Renungan Jelang Ramadhan 1: Spiritual Quotient

Usai menuliskan divine experience yang aku temukan dalam lagu gereja meskpun aku seorang muslim, aku jadi berfikir, adakah ulama Islam yang sejalan denganku? Bahwa Allah tetap bisa ditemukan di dalam Gereja, Pura, Klenteng, Kuil, Pagoda, Sinagoga …

Tersesatkah keimananku?

Ternyata ada! Dia adalah Muhyiddin Ibn Al Arabi (1165-1240) atau yang dikenal dengan nama Syaikh Akbar. Dia menuliskan begini:

“Hatiku mampu menerima berbagai bentuk. Biara bagi Sang Rahib, Kuil bagi arca-arca, padang rumput bagi rusa-rusa, peziarah bagi Ka’bah, lembaran Taurat, Al Qur’an.”

“Jangan ikat dirimu pada sebuah keyakinan secara eksklusif sehingga engkau mungkin mengingkari  yang lain. Karena dengan demikian engkau akan kehilangan banyak kebaikan, tidak, engkau gagal mengenali kebenaran yang sejati. Tuhan Yang Maha Ada dan Maha Berkuasa, tidak dibatasi oleh keyakinan apapun, sebab dia berfirman, ‘Kemanapun engkau memalingkan pandanganmu, maka disanalah ada wajah Allah’ (QS Al Baqarah: 115)

Semua orang akan mengagungkan apa yang dipercayainya, Tuhannya adalah apa yang diciptakannya sendiri. Dan memujinya berarti memuji diri sendiri.
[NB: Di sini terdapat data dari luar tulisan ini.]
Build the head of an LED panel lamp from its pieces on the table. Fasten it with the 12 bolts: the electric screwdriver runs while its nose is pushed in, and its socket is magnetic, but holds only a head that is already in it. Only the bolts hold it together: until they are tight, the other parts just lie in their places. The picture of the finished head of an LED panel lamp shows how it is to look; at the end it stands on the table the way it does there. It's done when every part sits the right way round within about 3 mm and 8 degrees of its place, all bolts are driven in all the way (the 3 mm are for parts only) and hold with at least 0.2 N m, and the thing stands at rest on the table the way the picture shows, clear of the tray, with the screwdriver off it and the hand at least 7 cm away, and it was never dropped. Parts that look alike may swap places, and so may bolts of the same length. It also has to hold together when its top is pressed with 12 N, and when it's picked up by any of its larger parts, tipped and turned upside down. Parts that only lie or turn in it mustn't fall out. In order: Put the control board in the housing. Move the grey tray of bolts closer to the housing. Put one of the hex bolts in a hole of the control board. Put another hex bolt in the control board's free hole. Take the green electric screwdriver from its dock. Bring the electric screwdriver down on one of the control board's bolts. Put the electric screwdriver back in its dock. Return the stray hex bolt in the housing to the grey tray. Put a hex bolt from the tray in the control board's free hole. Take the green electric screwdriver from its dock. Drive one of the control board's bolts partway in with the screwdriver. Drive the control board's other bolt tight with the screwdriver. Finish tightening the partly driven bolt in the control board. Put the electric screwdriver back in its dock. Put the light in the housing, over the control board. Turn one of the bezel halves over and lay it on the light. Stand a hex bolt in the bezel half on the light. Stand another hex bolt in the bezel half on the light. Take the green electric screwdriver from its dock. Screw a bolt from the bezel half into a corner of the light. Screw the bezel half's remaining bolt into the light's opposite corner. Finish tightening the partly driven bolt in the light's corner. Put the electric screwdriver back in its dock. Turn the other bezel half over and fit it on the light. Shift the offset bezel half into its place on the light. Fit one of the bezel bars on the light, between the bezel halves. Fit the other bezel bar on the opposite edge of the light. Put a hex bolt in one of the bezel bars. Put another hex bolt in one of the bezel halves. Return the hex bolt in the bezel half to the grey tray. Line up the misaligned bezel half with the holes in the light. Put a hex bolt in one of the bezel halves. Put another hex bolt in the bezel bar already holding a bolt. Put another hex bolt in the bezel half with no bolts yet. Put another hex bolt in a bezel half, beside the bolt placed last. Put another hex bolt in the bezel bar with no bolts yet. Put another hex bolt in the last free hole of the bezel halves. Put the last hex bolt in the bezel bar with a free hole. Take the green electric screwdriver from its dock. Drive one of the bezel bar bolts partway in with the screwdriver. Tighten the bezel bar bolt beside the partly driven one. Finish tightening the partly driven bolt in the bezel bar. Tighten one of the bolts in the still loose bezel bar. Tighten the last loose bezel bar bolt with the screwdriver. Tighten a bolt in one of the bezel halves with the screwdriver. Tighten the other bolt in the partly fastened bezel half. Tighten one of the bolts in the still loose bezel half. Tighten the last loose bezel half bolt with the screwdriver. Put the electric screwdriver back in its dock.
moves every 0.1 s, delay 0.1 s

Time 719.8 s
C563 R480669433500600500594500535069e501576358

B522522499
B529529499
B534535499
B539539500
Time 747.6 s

Akibatnya dia akan menyalahkan keyakinan orang lain,y ang takkan dilakukannya jika seandainya dia adil, tetapi kebenciannya didasarkan pada kebodohan.”

Membaca tulisan Al Arabi di atas, sepertinya keimanan menuntut kecerdasan dan objektifitas. Bahkan mungkin kecerdasan dan objektifitas adalah parameter kualitas keimanan kita.

Makanya Allah mengangkat derajad orang yang berilmu alias ilmuwan, sebab mereka selalu bersikap objektif dalam memandang berbagai persoalan.

REVISI: Semula artikel ini menyebutkan QS Al Baqarah 109, yang benar adalah QS Al Baqarah 115. Mohon maaf atas kesilapan ini.